Below I outline how to avoid this dilemma:
1. Eat a variety of foods! Try different colored lettuces (spinach, kale, red cabbage) to get different nutrients. Also make sure you aren't eating a grass-fed steak at every meal. Sure it's delicious and healthful, but eat some salmon too to get your omega-3's in track. Also there's nothing like some baked turkey or ham, and don't forget about roasted lamb too. All of these foods offer different amounts of fats. Meats also provide minerals like calcium and iron, which are important for women's health. Don't forget healthy carbs like sweet potatoes which are packed with Vitamin A (great for the skin). In addition, fruit offers plenty of vitamins, minerals, and fiber (my favorite is kiwi!).
2. Get sun. Our bodies actually produce vitamin D through a reaction with sunlight-- it isn't really a vitamin, it is more of a reaction our bodies create. I recommend supplementing with vitamin D in the winter months, especially if you live above the Georgia line, as it is hard to receive sufficient vitamin D from the sun.

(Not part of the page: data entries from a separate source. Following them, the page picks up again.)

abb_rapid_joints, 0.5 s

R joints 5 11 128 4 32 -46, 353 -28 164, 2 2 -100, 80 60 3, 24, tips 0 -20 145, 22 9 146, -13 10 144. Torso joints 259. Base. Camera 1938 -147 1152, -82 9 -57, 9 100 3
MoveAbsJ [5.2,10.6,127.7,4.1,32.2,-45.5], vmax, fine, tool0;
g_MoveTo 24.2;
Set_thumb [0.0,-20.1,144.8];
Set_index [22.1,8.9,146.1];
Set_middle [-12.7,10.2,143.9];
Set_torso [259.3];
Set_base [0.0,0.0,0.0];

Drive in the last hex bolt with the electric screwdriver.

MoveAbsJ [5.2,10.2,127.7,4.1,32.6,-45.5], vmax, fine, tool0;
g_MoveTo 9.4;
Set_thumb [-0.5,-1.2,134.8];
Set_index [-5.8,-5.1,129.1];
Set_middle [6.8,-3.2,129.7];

3. Eat the whole animal. Offal contains minerals like chromium. If you are unsure how to cook with it, buy a chunk of liver and add it into your stew. If you secretly hide it in your food you won't taste it and you'll be getting your daily needs. You can also try making a home-made broth, which will be loaded with minerals, healthy fats, collagen, and amino acids.
What have you discovered about vitamin deficiencies? What foods do you consume to make sure you are meeting your nutritional needs?